贝小熙是从脚麻到了腰际,木偶一样由着林瑜携将他,东挪西闪,偏偏让他看见了三个和尚的窘态,不由得大笑起来。
一时间,大厅上,血光,臭气,咒骂声,喊杀声,痛苦的呻吟声,混成一片。
离尘比较是个女子,生性喜洁,见三个和尚如此荒唐无稽,气得身体乱抖,跺了下脚:“该死的秃驴,等待会儿抓到了你,老娘把你们割碎了喂狗!”
她飞身而起,奔向了林瑜和贝小熙,脸色发绿的离尘直扑向贝小熙,眼前黑影一晃,啪地一声,有人居然掴了她一记耳光。
啊~ ~
离尘吃痛,惊叫了一声,退了好几步,有人的身法如此之快,她连人家的样子都没看清楚,如果来人想要她的性命,也是易如反掌!
等定神一看,来的人是秦思思。
再看大厅上,来了好多人,为首两个年轻的男女,那男的器宇轩昂,英姿勃发,迎风傲骨,不怒自威,那女的更是粉面含威,凤目带煞,娇妍飒爽,英气逼人,这两个人的后边还跟着好多人。
离尘不认识,跟着秦思思来的那对男女正是秦谦和卫离,跟着来的人正是长春帮的人。
秦思思当天愤而离开了雾隐山,就住在了长春帮,后来澹台玄和林瑜前来,带走了列云枫,秦思思赌气没见澹台玄,但是听到了秦谦的转述后,知道事情突变,她反而更沉住气,因为玄天宗在江湖中虽然不是大门派,不过澹台玄的名气在那儿,敢如此明着对付玄天宗的人,一定有备而来,势在必得。
敌暗我明,秦思思干脆理都不理澹台玄了,背地里让秦谦去探听情况,秦谦有事,卫离当然要帮忙,长春帮的人在两江地界,势力不容小觑,探得线索后,秦思思就带着这些人冲了上来,在山脚下遇到了澹台玄,秦思思让澹台玄先走,他们来对付山下的死士。
四下一看,没有澹台玄的影子,再细看时,秦思思微微一笑,冲着离尘道:“离尘,你好歹也是四五十岁的人,好意思欺负他们晚生后辈?”
离尘的嘴角抽搐,秦思思居然来了,实在出乎她的意料,她已然探到了秦思思离开了雾隐山,秦思思性情刚烈,火爆刚硬,宁折不弯,年轻那会儿就是如此,所以离尘肯定秦思思不会来,没想到功亏一篑,算漏了一招。
秦思思冷笑道:“我说过,放过你一次,不会放过你第二次,你还有什么话说!”
秦思思和秦谦、卫离的忽然闯入,搅乱了大厅上的撕斗,混战成一片。
那边儿邹断肠和列云枫打得热闹,邹断肠一点儿便宜没讨到,反而让列云枫奚落嘲笑,而且频频失手,他此时也反映回来,应该是有人暗中相助,邹断肠也不呆,自然也猜到那个人是澹台玄了,可恨澹台玄连动手都懒得和他动手,分明是瞧不起他,只是他再气,竟然奈何不了列云枫。
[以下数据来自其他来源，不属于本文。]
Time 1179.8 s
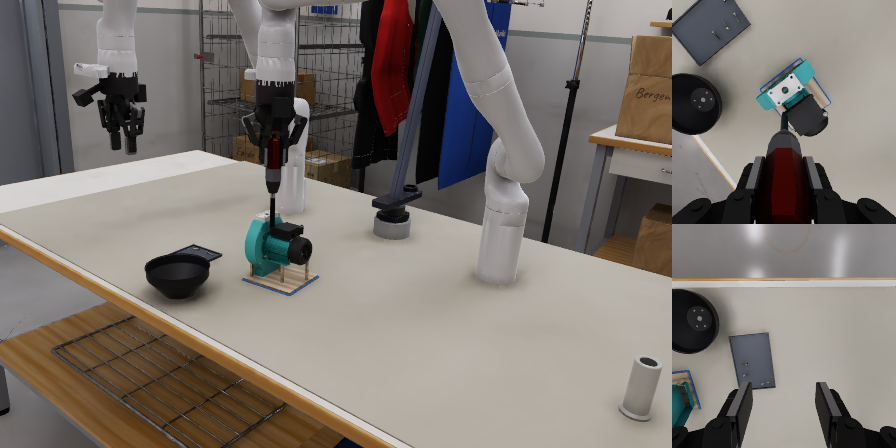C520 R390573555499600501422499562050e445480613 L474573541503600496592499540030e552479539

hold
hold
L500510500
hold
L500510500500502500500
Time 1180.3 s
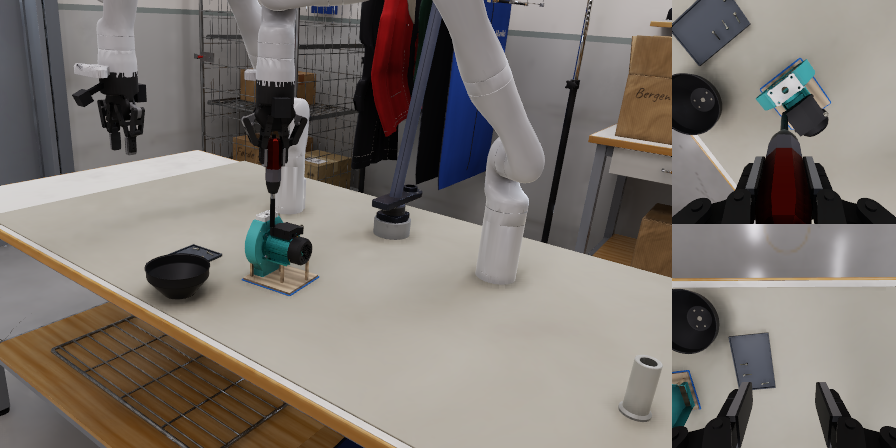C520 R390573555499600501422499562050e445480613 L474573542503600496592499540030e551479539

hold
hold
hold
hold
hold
澹台梦此时已然晕过去,整个人都靠在印无忧的身上,印无忧虽然腰际之下都无法动弹,可是双手还是自由,一边抱着澹台梦,一边挥刀刺向近身的蒙面人。
开始的时候,那些蒙面人以为印无忧可欺,没想到,双腿动弹不得的印无忧居然如此可怕狠辣,只见刀光刺目,血线四溅,印无忧一刀过后,只留下一道细细的血线,那道绣花线一般纤细的血线,连血珠都很少涌出。
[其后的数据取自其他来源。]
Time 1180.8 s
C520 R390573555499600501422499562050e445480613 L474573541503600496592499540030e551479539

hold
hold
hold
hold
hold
邹断肠大喝一声:“澹台玄,你是缩头乌龟,有种你给老子滚出来!不要让这些小杂种做你的替死鬼!”
他话犹未尽,列云枫一剑刺到,邹断肠闪身欲躲,扇子忽然张开,银光闪动,细针飞出,邹断肠恨极,却不得不再次扭身,没想到那些细针居然回旋回来,他已是一气三分迷,又急又恨,等了多年,盼了多年,做梦都想报复,为了这个仇恨,他不惜到处屈膝,投靠别人,看别人的眼色,仰人鼻息。
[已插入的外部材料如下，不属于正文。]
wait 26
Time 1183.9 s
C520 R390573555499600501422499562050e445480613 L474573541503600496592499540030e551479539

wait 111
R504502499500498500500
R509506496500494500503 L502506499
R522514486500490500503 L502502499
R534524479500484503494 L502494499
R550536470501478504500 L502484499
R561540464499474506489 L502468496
澹台玄从大厅的一角纵身而来,那里有一道屏风,他就藏身于屏风后。
仇人乍见,分外眼红,邹断肠不进反退,一下子退到了雕着狗头的椅子上,一手扳住那条突出的狗尾,大喝一声:“别动,不然我只要扳动它,这里所有的人,都要去见阎王!”
离尘愕然:“教主,你说什么?”
邹断肠大笑起来:“死贱人,你口里叫我教主,心里根本没当我是一回事儿,我在这大厅下埋了炸药,反正我也打不过澹台玄,既然无法报仇,就鱼死网破好了,大不了我们大家都去西天,我一个人死了,有你们这些人陪葬,哈哈!哈哈!”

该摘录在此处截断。